Em cima da mesa estão outras medidas que abrangem quem passa recibos verdes. A partir de 2018 o chamado “mínimo de existência” do IRS vai passar a abranger os trabalhadores independentes, algo que hoje só existe para os pensionistas e os trabalhadores por conta de outrem. Na Antena 1, Centeno defendeu a importância da medida, pelo “impacto enorme” que terá nos “falsos recibos verdes”. Esta é a regra que impede que os contribuintes, depois de aplicadas as regras do imposto, não fiquem com um rendimento líquido anual inferior a um determinado montante.

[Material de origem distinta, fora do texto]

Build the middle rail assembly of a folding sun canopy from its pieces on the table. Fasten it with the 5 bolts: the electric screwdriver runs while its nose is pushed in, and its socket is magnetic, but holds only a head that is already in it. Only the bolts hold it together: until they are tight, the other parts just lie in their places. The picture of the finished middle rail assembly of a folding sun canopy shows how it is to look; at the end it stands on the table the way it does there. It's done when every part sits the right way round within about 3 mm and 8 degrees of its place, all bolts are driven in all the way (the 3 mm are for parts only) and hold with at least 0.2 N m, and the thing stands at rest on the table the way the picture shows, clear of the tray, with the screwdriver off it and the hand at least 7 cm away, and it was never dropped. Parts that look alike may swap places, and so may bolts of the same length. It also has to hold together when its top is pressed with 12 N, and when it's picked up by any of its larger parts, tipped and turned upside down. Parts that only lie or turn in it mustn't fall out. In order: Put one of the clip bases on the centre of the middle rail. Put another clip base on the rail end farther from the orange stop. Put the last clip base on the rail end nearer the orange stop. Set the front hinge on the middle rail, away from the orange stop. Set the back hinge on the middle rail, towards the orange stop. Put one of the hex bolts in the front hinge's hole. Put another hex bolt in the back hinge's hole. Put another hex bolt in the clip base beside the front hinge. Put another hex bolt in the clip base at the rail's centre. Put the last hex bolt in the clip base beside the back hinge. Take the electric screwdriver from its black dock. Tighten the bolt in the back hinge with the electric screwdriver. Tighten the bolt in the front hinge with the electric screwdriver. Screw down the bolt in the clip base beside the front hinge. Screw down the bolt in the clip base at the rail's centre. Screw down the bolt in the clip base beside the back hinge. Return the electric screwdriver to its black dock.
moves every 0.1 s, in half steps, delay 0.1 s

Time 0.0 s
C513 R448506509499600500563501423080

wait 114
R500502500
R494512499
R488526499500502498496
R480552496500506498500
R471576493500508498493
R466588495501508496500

Há, no entanto, outras medidas dirigidas aos recibos verdes que ainda não estão no terreno. Apesar de a reformulação do regime contributivo dos trabalhadores independentes estar prometida no programa do Governo e nos últimos orçamentos, a medida continua a não avançar, deixando estes trabalhadores presos a um sistema muito criticado.

A intenção do Governo é aplicar as novas regras em Janeiro de 2019, mas depois de um braço-de-ferro com o Bloco de Esquerda, na semana passada, acabou por prometer que iria intensificar os trabalhos para ter o regime pronto ainda este ano e aplicá-lo mais cedo.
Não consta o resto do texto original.